Whenever your income and expenses change drastically, you might need to take another look at your finances. That could mean setting new priorities or holding off on something fun, which isn’t always easy.
Before you do anything else, it’s a good idea to get a clear picture of your current income and expenses. That means drawing up a budget if you don’t already have one. Here are some tips for making—or changing—your budget when the unexpected happens.
1. Calculate your income
When something unexpected happens, your income might drop or even disappear entirely, if you lose your job. The first thing you need to do is make sure you’re spending less than you earn.
Don’t forget to include every source of income in your budget, including any federal or provincial assistance that you’re receiving.
2. Limit your spending
Before you go into debt, update your expenses to reflect your new circumstances. While you might be saving money in some areas (commute, childcare, work clothes, entertainment and eating out, travel, etc.), other expenses might take their place. We recommend identifying which expenses are priorities, then planning for any costs that might go up.
3. Use your savings
If you have to dip into your savings, here’s how to use them wisely:
- Tap into your emergency fund if you have one. This counts as an emergency.
- Transfer money you’ve set aside for bigger purchases from your savings to your chequing account.
- Take money out of your savings account before you cash out any investments, which are probably worth less than they were a few weeks ago. You don’t want to miss out when the stock market turns around. Your investments will probably grow over the long term, so patience is often your best bet.
- Only make withdrawals from your registered savings if you’ve exhausted all your other options. If you must, cash out investments that didn’t take a big hit in the last few weeks. Take money out of your TFSA first if possible, since those withdrawals are tax-free. Withdrawing money from your RRSP or other investment accounts could affect your long-term goals, so it’s better to try cutting your expenses first.

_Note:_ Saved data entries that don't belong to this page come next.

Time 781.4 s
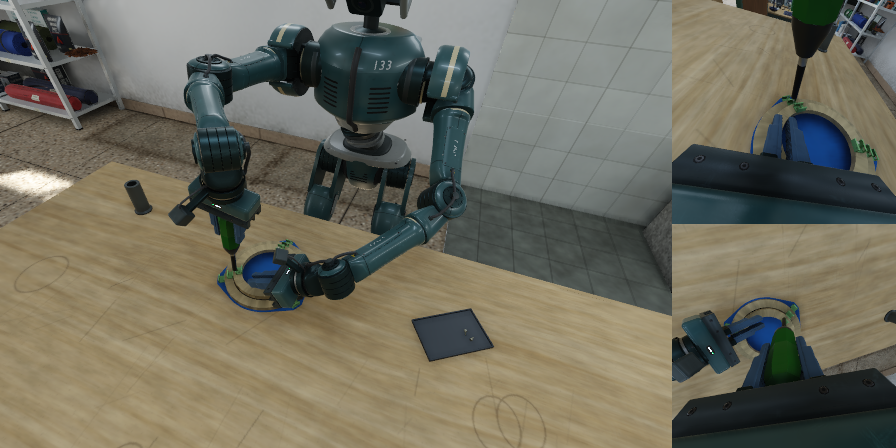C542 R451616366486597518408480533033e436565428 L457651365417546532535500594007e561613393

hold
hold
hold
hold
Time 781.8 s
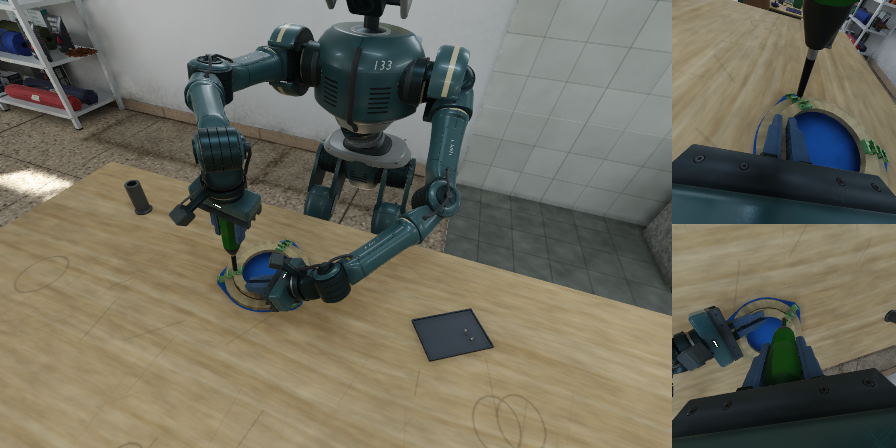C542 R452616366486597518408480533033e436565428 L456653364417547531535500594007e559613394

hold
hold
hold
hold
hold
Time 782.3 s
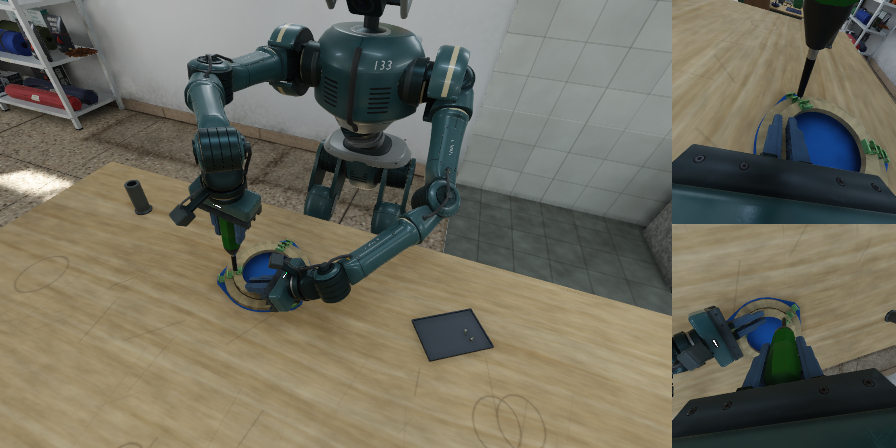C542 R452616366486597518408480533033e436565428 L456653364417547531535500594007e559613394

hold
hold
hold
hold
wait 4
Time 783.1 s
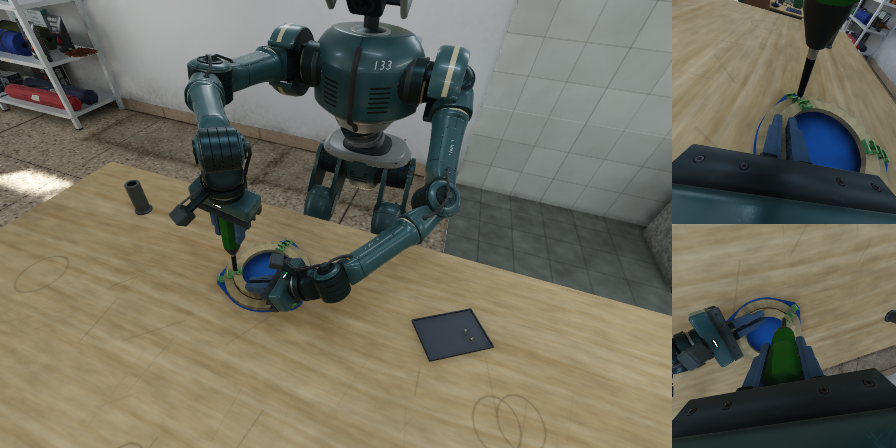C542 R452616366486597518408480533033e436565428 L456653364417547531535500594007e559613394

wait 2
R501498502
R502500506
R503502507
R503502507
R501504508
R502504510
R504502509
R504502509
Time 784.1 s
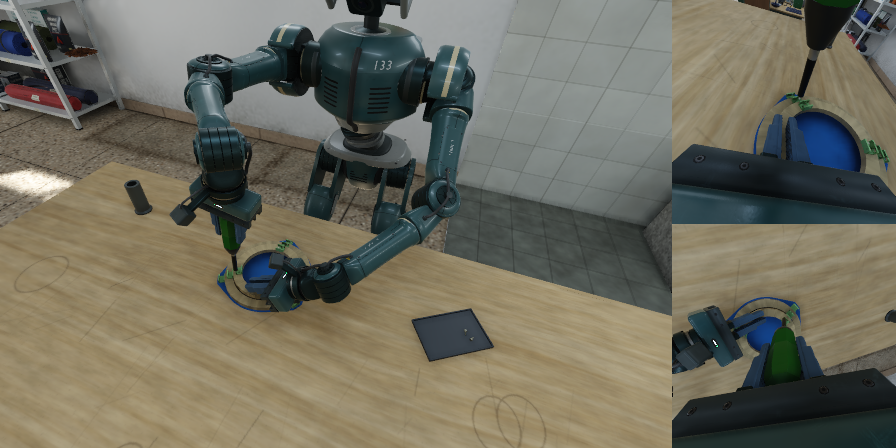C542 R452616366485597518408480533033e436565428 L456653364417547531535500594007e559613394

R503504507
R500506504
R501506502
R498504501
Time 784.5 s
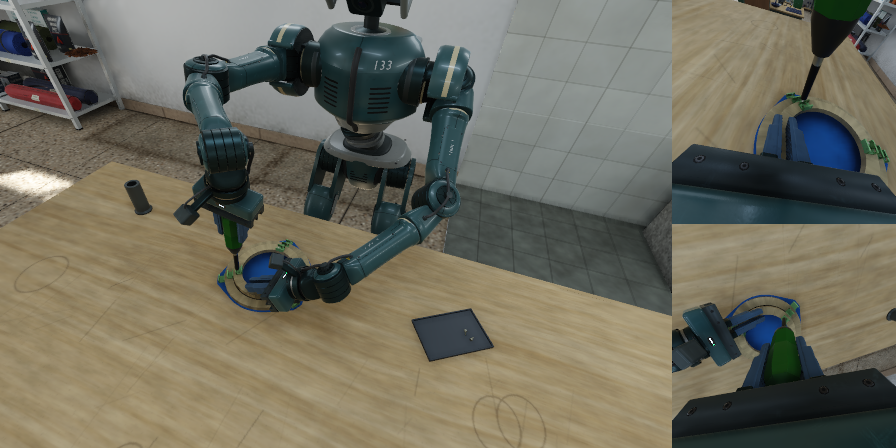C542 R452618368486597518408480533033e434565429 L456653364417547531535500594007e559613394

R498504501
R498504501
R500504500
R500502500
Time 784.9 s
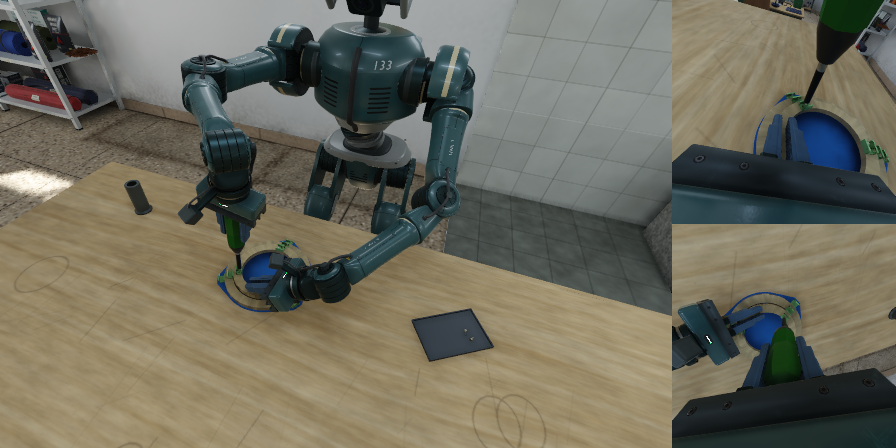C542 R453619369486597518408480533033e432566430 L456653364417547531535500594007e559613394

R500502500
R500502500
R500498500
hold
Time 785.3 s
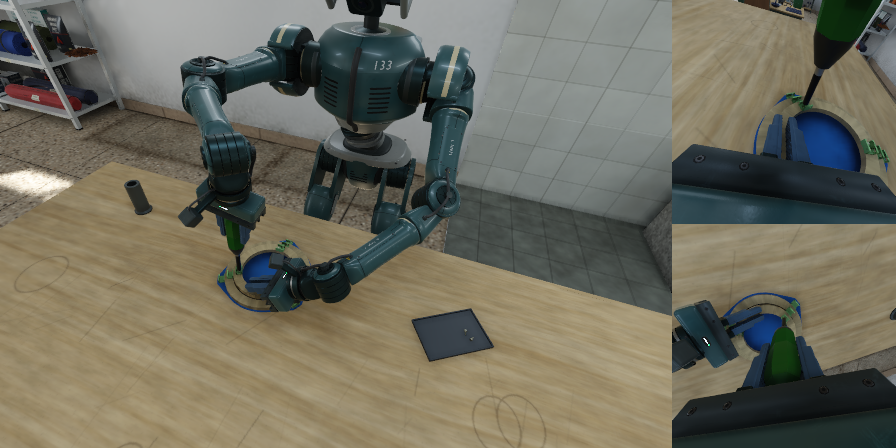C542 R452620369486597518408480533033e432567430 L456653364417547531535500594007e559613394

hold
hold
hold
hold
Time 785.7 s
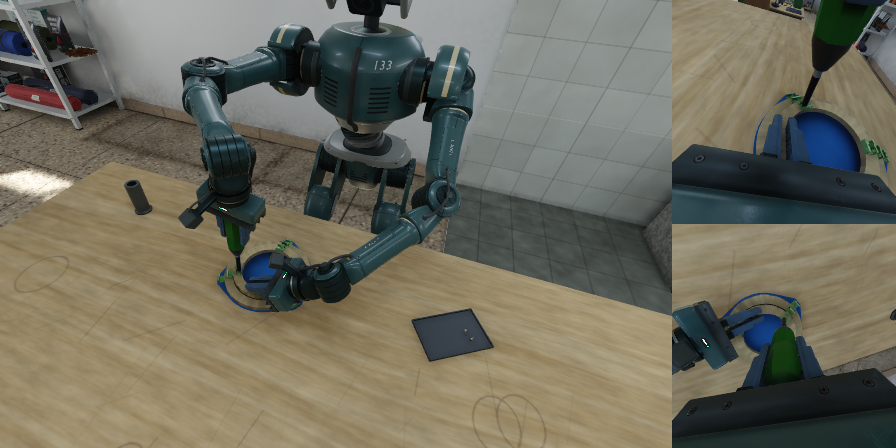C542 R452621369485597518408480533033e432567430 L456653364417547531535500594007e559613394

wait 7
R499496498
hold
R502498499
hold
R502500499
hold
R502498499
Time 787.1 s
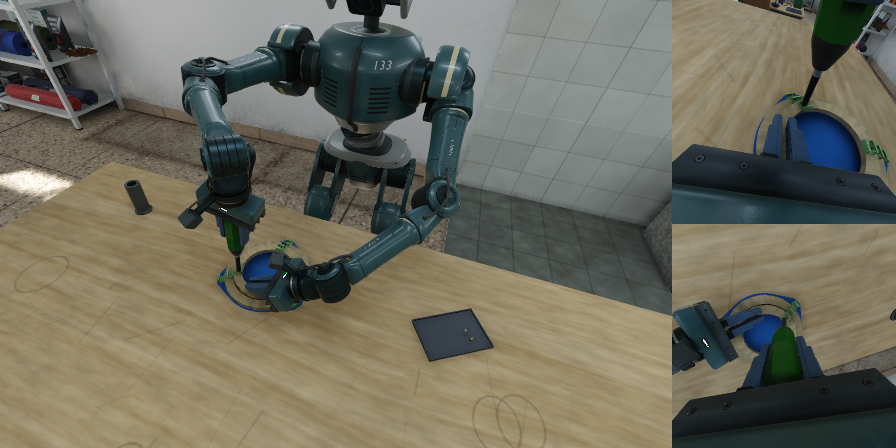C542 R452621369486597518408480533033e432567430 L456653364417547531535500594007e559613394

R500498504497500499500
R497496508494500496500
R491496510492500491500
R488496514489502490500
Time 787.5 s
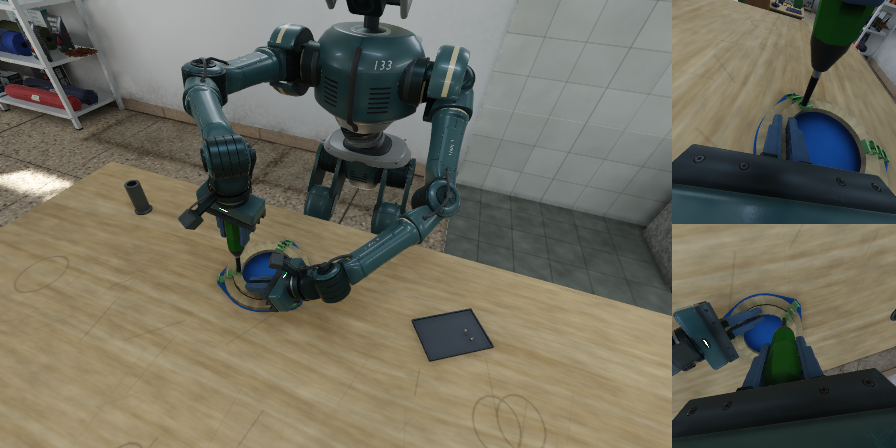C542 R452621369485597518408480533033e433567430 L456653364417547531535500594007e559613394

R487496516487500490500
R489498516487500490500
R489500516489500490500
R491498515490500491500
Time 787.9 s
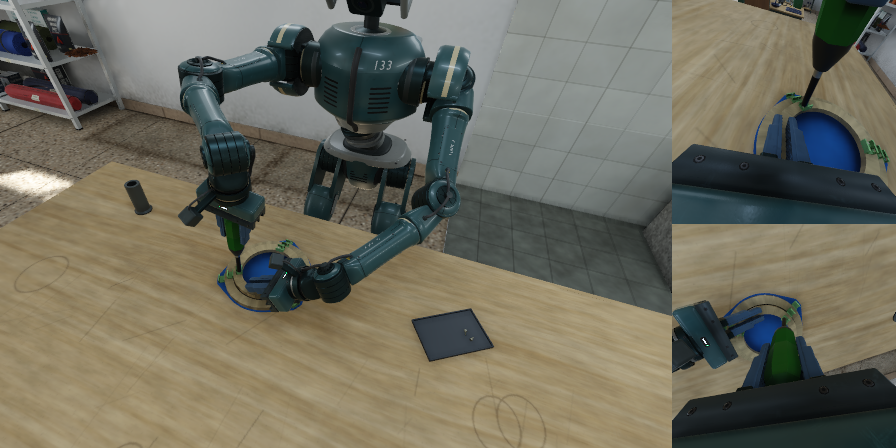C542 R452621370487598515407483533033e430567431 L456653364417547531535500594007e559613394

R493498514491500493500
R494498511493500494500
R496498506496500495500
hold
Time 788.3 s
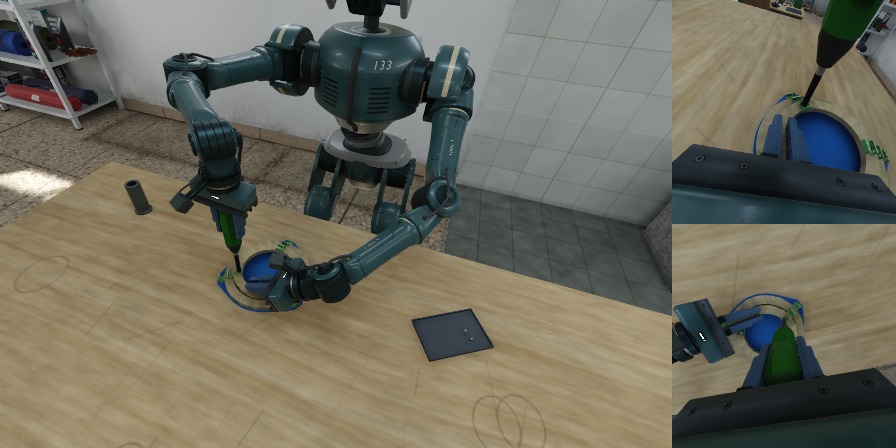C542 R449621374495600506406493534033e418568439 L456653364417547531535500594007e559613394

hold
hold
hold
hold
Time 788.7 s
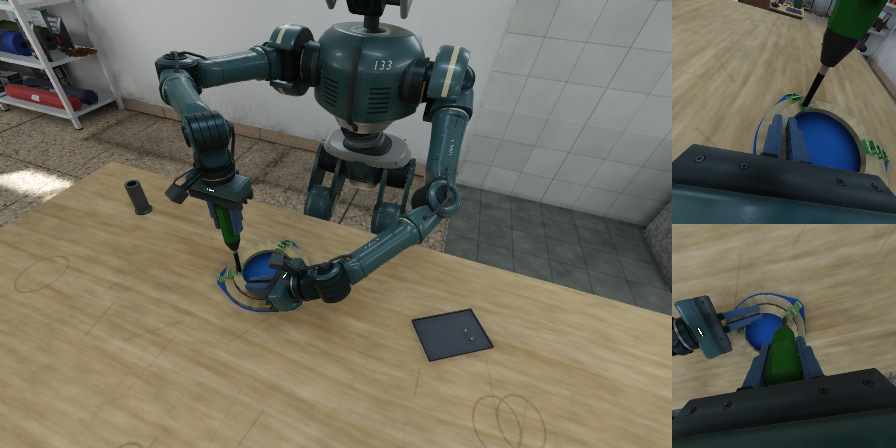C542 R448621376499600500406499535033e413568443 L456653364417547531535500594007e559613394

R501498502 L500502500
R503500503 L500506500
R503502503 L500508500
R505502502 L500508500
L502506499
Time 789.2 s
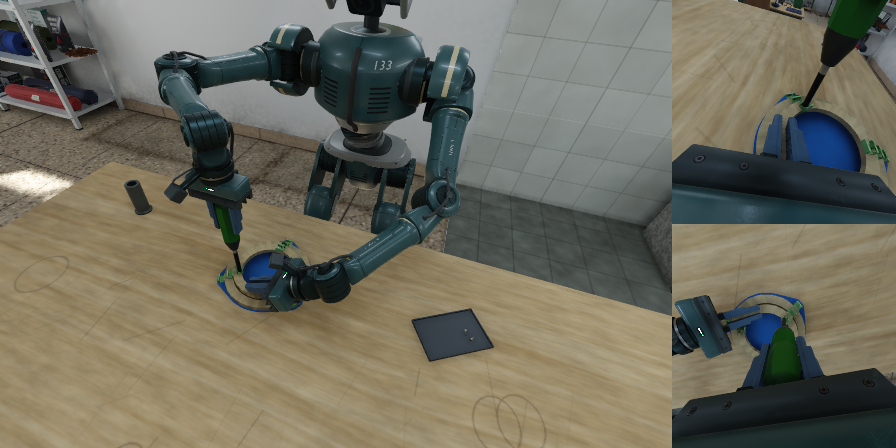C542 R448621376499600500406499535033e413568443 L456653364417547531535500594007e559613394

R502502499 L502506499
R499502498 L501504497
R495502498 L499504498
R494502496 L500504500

4. Keep your budget up to date
Coming up with a budget is great, but sticking with it is even more important, especially during a crisis. The more accurate your budget is, the more useful it will be. One easy way to make sure you’re on top of things is to put reminders in your calendar. Choose a time that works for you: Sunday morning while you drink your coffee, Monday morning before you start your work week, or right after payday.